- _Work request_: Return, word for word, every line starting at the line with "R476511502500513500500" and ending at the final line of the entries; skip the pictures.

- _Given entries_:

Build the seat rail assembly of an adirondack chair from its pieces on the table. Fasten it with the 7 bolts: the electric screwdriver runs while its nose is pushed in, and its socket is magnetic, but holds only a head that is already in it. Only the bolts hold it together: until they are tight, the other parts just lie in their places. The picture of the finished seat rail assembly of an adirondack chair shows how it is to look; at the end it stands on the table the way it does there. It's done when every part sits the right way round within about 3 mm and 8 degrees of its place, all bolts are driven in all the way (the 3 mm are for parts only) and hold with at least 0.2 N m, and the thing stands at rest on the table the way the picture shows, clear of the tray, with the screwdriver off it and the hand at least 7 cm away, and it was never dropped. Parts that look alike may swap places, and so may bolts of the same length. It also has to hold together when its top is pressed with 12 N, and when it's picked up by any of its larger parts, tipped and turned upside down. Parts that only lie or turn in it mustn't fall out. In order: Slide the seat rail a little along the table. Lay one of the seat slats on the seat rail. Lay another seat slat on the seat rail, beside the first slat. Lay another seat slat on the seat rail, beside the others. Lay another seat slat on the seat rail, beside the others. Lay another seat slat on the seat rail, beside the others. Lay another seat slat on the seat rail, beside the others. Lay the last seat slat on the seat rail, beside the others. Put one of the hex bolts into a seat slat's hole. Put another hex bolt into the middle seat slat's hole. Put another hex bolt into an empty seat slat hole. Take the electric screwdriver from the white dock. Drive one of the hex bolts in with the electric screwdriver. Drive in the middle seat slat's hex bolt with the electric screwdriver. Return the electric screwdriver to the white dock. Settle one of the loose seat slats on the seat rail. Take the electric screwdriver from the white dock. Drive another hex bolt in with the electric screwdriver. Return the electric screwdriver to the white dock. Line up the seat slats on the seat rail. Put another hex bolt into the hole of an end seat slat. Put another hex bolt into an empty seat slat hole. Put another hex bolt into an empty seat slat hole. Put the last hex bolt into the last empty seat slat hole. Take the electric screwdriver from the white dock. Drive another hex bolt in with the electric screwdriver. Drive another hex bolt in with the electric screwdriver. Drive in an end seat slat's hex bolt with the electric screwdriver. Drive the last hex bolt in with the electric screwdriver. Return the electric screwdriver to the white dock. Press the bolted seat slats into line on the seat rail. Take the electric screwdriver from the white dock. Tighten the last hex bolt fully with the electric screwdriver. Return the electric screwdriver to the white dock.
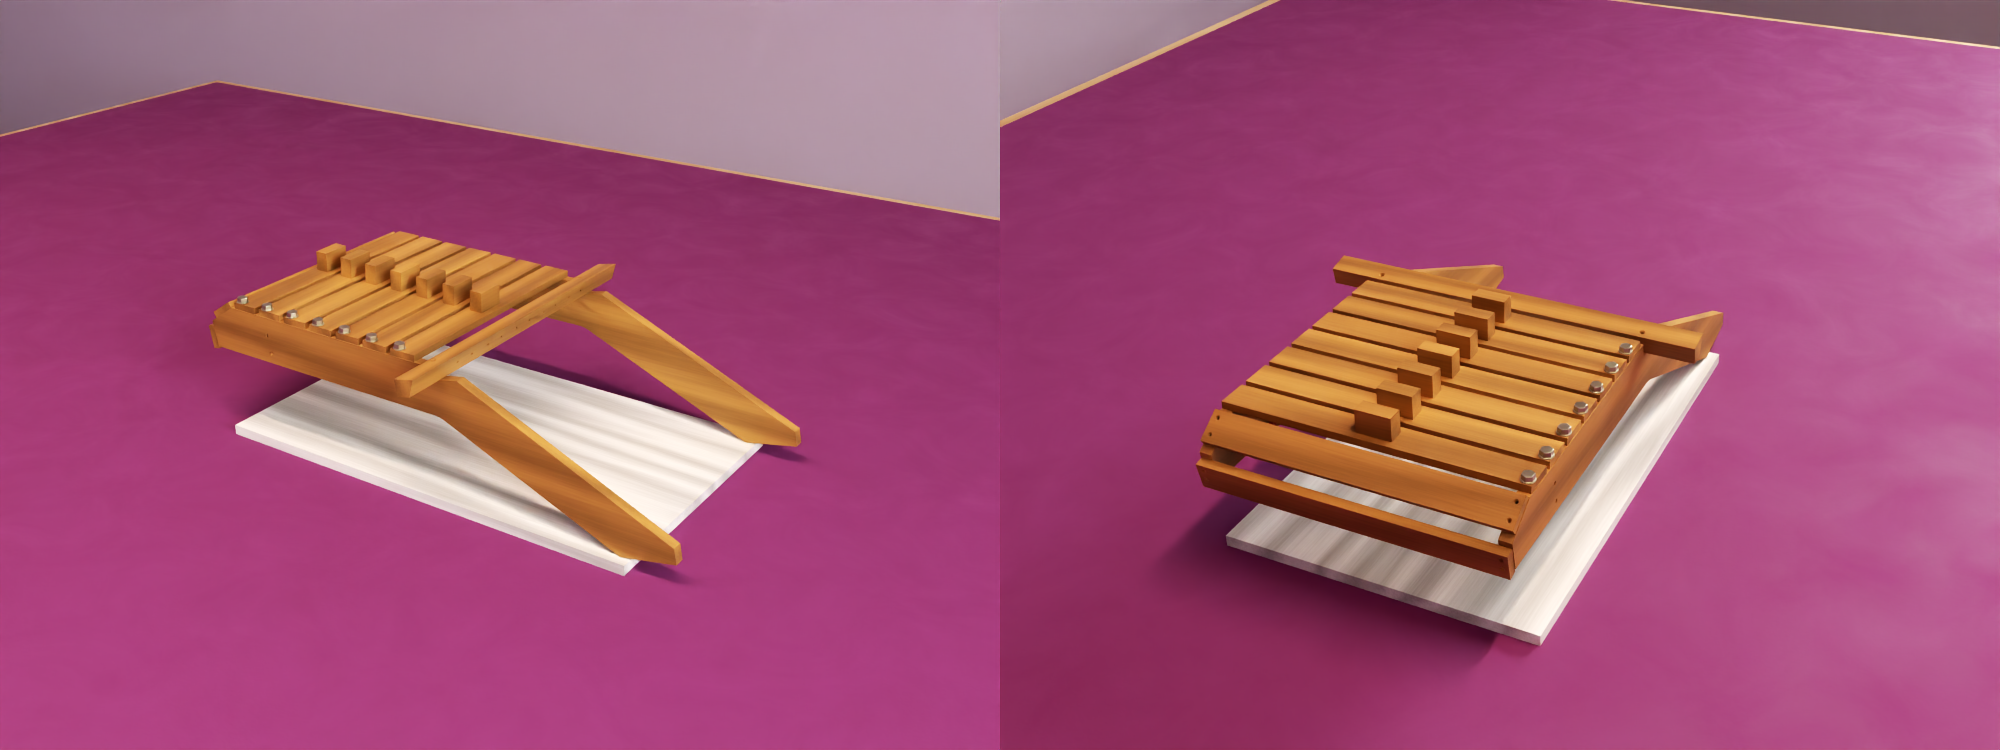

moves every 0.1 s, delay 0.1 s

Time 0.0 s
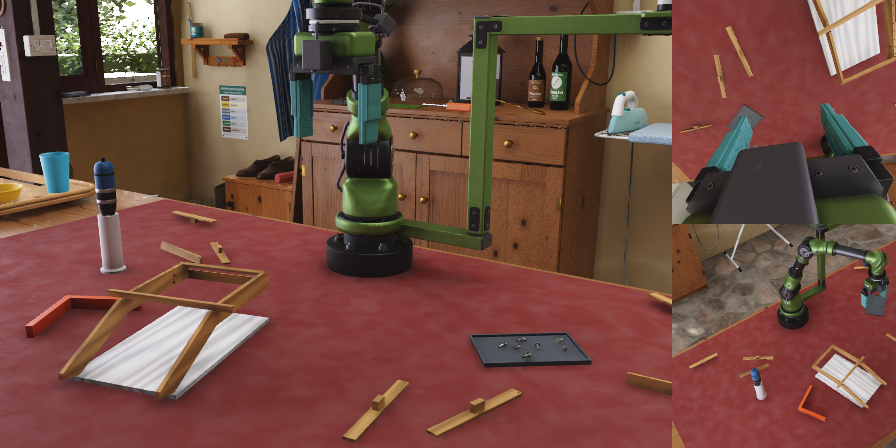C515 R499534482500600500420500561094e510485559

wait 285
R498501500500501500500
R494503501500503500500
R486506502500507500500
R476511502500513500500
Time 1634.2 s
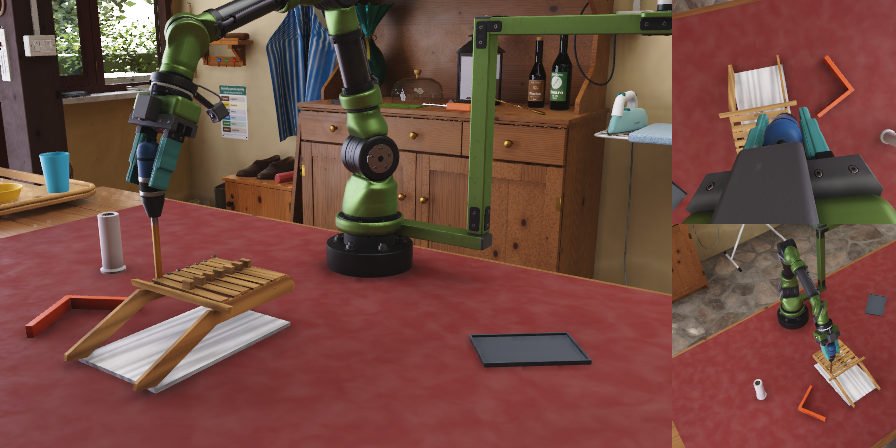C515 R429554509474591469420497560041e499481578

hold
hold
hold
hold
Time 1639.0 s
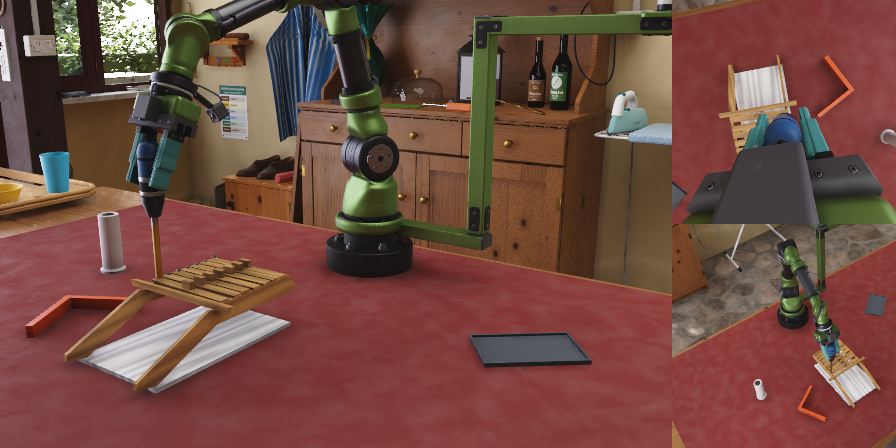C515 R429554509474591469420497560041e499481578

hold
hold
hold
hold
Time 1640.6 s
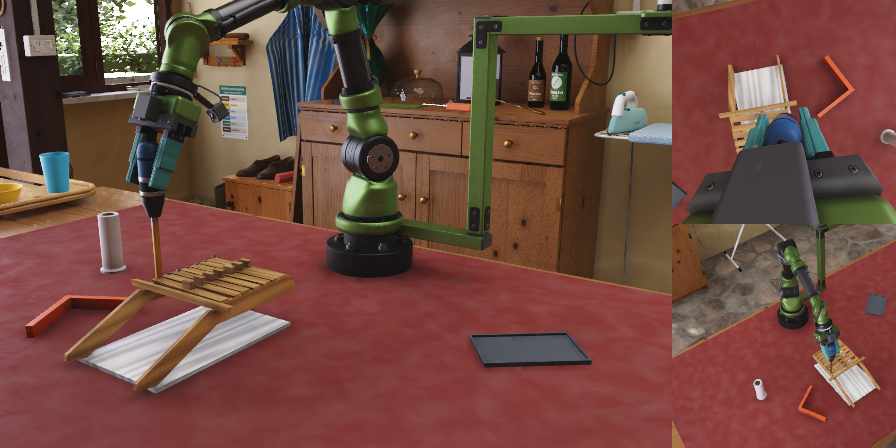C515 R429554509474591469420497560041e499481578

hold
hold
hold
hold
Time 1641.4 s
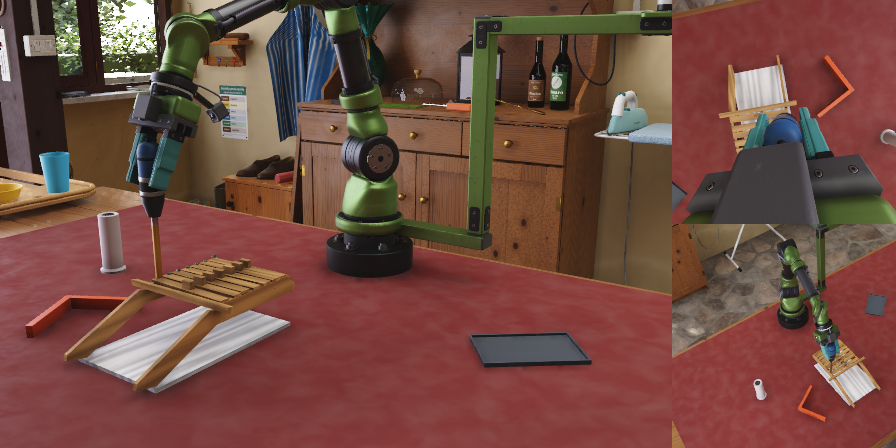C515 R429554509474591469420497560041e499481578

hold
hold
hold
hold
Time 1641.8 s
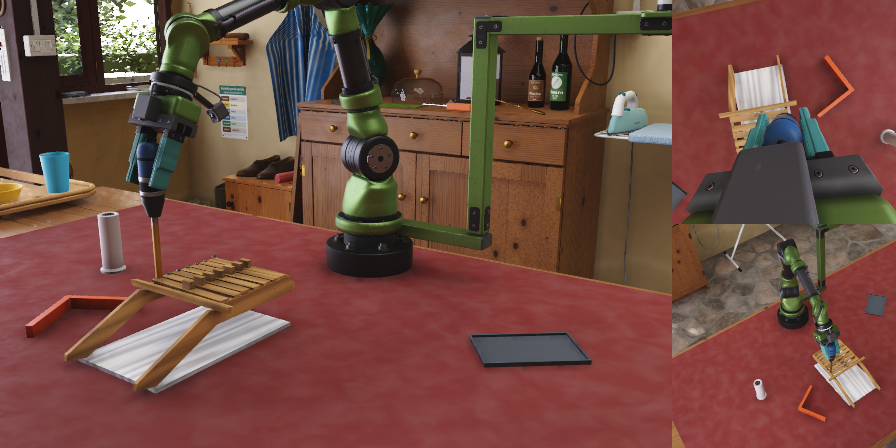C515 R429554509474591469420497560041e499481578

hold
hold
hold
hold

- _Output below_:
R476511502500513500500
Time 1634.2 s
C515 R429554509474591469420497560041e499481578

hold
hold
hold
hold
Time 1639.0 s
C515 R429554509474591469420497560041e499481578

hold
hold
hold
hold
Time 1640.6 s
C515 R429554509474591469420497560041e499481578

hold
hold
hold
hold
Time 1641.4 s
C515 R429554509474591469420497560041e499481578

hold
hold
hold
hold
Time 1641.8 s
C515 R429554509474591469420497560041e499481578

hold
hold
hold
hold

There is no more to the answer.